On the parade-ground, the monarch alighted, took a place on the left of the Speaker of the House, and with him walked up to the Altar of the Country. The queen had to separate from her lord here to go into the grand stand with her children; she stopped, refusing to go any further until she saw how he got on, and kept her eyes on him.
At the foot of the altar, one of those rushes came which is common to great gatherings. The king disappeared as though submerged.
The queen shrieked, and made as if to rush to him; but he rose into view anew, climbing the steps of the altar.

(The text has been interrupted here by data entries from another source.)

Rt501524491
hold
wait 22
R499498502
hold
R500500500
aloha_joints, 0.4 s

Among the ordinary symbols figuring in these feasts, such as justice, power, liberty, etc., one glittered mysteriously and dreadfully under black crape, carried by a man clad in black and crowned with cypress. This weird emblem particularly caught the queen's eyes. She was riveted to the spot, and, while encouraged a little by the king's fate, she could not take her gaze from this somber apparition. Making an effort to speak, she gasped, without addressing any one specially:
"Who is that man dressed in mourning?"
"The death's-man," replied a voice which made her shudder.
"And what has he under the veil?" continued she.
"The ax which chopped off the head of King Charles I."
The queen turned round, losing color, for she thought she recognized the voice. She was not mistaken; the speaker was the magician who had shown her the awful future in a glass at Taverney, and warned her at Sèvres and on her return from Varennes—Cagliostro, in fact.